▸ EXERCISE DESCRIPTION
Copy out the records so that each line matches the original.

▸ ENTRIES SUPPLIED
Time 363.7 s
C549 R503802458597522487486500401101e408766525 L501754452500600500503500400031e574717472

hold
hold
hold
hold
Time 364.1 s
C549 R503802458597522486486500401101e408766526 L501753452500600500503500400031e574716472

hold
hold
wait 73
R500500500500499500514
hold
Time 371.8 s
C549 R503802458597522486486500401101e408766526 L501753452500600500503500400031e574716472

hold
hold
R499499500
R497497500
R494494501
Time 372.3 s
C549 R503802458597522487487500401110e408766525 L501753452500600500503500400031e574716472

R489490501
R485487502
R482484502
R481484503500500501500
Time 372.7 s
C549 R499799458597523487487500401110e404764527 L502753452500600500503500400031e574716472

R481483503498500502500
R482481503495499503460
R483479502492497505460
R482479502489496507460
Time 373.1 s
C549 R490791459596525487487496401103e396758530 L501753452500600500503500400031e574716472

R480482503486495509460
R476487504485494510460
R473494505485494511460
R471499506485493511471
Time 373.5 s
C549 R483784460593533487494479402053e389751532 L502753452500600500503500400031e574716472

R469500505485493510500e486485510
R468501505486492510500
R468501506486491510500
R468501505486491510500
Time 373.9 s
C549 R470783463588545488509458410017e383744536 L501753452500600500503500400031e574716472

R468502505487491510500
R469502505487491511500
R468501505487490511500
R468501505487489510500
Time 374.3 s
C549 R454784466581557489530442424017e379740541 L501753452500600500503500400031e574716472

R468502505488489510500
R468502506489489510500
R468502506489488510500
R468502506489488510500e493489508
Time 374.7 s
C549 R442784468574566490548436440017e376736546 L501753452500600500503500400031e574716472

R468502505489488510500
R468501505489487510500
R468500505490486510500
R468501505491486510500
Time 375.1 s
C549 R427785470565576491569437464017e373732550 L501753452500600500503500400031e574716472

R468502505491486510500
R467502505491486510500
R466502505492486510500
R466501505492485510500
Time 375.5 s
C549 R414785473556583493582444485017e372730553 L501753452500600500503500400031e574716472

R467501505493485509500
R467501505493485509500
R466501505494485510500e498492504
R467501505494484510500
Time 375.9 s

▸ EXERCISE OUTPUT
Time 363.7 s
C549 R503802458597522487486500401101e408766525 L501754452500600500503500400031e574717472

hold
hold
hold
hold
Time 364.1 s
C549 R503802458597522486486500401101e408766526 L501753452500600500503500400031e574716472

hold
hold
wait 73
R500500500500499500514
hold
Time 371.8 s
C549 R503802458597522486486500401101e408766526 L501753452500600500503500400031e574716472

hold
hold
R499499500
R497497500
R494494501
Time 372.3 s
C549 R503802458597522487487500401110e408766525 L501753452500600500503500400031e574716472

R489490501
R485487502
R482484502
R481484503500500501500
Time 372.7 s
C549 R499799458597523487487500401110e404764527 L502753452500600500503500400031e574716472

R481483503498500502500
R482481503495499503460
R483479502492497505460
R482479502489496507460
Time 373.1 s
C549 R490791459596525487487496401103e396758530 L501753452500600500503500400031e574716472

R480482503486495509460
R476487504485494510460
R473494505485494511460
R471499506485493511471
Time 373.5 s
C549 R483784460593533487494479402053e389751532 L502753452500600500503500400031e574716472

R469500505485493510500e486485510
R468501505486492510500
R468501506486491510500
R468501505486491510500
Time 373.9 s
C549 R470783463588545488509458410017e383744536 L501753452500600500503500400031e574716472

R468502505487491510500
R469502505487491511500
R468501505487490511500
R468501505487489510500
Time 374.3 s
C549 R454784466581557489530442424017e379740541 L501753452500600500503500400031e574716472

R468502505488489510500
R468502506489489510500
R468502506489488510500
R468502506489488510500e493489508
Time 374.7 s
C549 R442784468574566490548436440017e376736546 L501753452500600500503500400031e574716472

R468502505489488510500
R468501505489487510500
R468500505490486510500
R468501505491486510500
Time 375.1 s
C549 R427785470565576491569437464017e373732550 L501753452500600500503500400031e574716472

R468502505491486510500
R467502505491486510500
R466502505492486510500
R466501505492485510500
Time 375.5 s
C549 R414785473556583493582444485017e372730553 L501753452500600500503500400031e574716472

R467501505493485509500
R467501505493485509500
R466501505494485510500e498492504
R467501505494484510500
Time 375.9 s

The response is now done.